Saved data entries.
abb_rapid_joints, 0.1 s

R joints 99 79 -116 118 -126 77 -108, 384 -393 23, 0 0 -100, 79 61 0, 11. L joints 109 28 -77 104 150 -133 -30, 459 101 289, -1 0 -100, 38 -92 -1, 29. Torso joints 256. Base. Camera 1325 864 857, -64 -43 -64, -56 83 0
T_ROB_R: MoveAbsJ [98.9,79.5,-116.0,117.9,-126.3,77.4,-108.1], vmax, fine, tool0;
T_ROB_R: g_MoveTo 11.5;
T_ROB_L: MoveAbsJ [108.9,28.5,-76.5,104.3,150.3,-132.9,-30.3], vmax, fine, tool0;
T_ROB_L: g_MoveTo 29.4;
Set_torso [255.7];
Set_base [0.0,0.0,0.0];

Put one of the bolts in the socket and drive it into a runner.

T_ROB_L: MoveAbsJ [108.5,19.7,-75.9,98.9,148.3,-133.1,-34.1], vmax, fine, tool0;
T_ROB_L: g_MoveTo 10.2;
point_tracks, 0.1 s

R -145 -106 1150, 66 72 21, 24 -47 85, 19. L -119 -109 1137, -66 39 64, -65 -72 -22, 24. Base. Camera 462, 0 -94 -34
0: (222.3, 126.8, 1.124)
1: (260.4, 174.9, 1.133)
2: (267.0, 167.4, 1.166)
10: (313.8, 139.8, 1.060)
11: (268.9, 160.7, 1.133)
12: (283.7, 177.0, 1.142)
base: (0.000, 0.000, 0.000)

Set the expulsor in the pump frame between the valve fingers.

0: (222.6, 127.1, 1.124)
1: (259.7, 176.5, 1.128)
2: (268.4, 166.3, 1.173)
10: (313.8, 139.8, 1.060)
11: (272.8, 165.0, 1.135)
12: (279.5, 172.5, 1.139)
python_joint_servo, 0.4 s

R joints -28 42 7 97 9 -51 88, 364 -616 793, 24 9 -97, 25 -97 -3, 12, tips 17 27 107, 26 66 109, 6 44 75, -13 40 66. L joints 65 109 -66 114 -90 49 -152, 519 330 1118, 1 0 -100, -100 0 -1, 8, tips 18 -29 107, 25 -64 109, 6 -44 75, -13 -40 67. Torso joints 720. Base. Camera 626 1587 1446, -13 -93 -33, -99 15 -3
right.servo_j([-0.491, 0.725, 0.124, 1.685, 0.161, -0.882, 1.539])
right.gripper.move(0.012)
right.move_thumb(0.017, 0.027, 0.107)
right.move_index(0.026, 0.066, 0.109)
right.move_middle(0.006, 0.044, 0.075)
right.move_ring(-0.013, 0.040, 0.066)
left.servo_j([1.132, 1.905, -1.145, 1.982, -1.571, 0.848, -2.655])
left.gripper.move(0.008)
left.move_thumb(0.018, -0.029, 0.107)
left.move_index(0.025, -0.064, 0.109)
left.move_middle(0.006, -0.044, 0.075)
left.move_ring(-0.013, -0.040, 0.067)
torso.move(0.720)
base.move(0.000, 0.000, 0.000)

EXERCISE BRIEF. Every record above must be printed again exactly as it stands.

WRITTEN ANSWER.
abb_rapid_joints, 0.1 s

R joints 99 79 -116 118 -126 77 -108, 384 -393 23, 0 0 -100, 79 61 0, 11. L joints 109 28 -77 104 150 -133 -30, 459 101 289, -1 0 -100, 38 -92 -1, 29. Torso joints 256. Base. Camera 1325 864 857, -64 -43 -64, -56 83 0
T_ROB_R: MoveAbsJ [98.9,79.5,-116.0,117.9,-126.3,77.4,-108.1], vmax, fine, tool0;
T_ROB_R: g_MoveTo 11.5;
T_ROB_L: MoveAbsJ [108.9,28.5,-76.5,104.3,150.3,-132.9,-30.3], vmax, fine, tool0;
T_ROB_L: g_MoveTo 29.4;
Set_torso [255.7];
Set_base [0.0,0.0,0.0];

Put one of the bolts in the socket and drive it into a runner.

T_ROB_L: MoveAbsJ [108.5,19.7,-75.9,98.9,148.3,-133.1,-34.1], vmax, fine, tool0;
T_ROB_L: g_MoveTo 10.2;
point_tracks, 0.1 s

R -145 -106 1150, 66 72 21, 24 -47 85, 19. L -119 -109 1137, -66 39 64, -65 -72 -22, 24. Base. Camera 462, 0 -94 -34
0: (222.3, 126.8, 1.124)
1: (260.4, 174.9, 1.133)
2: (267.0, 167.4, 1.166)
10: (313.8, 139.8, 1.060)
11: (268.9, 160.7, 1.133)
12: (283.7, 177.0, 1.142)
base: (0.000, 0.000, 0.000)

Set the expulsor in the pump frame between the valve fingers.

0: (222.6, 127.1, 1.124)
1: (259.7, 176.5, 1.128)
2: (268.4, 166.3, 1.173)
10: (313.8, 139.8, 1.060)
11: (272.8, 165.0, 1.135)
12: (279.5, 172.5, 1.139)
python_joint_servo, 0.4 s

R joints -28 42 7 97 9 -51 88, 364 -616 793, 24 9 -97, 25 -97 -3, 12, tips 17 27 107, 26 66 109, 6 44 75, -13 40 66. L joints 65 109 -66 114 -90 49 -152, 519 330 1118, 1 0 -100, -100 0 -1, 8, tips 18 -29 107, 25 -64 109, 6 -44 75, -13 -40 67. Torso joints 720. Base. Camera 626 1587 1446, -13 -93 -33, -99 15 -3
right.servo_j([-0.491, 0.725, 0.124, 1.685, 0.161, -0.882, 1.539])
right.gripper.move(0.012)
right.move_thumb(0.017, 0.027, 0.107)
right.move_index(0.026, 0.066, 0.109)
right.move_middle(0.006, 0.044, 0.075)
right.move_ring(-0.013, 0.040, 0.066)
left.servo_j([1.132, 1.905, -1.145, 1.982, -1.571, 0.848, -2.655])
left.gripper.move(0.008)
left.move_thumb(0.018, -0.029, 0.107)
left.move_index(0.025, -0.064, 0.109)
left.move_middle(0.006, -0.044, 0.075)
left.move_ring(-0.013, -0.040, 0.067)
torso.move(0.720)
base.move(0.000, 0.000, 0.000)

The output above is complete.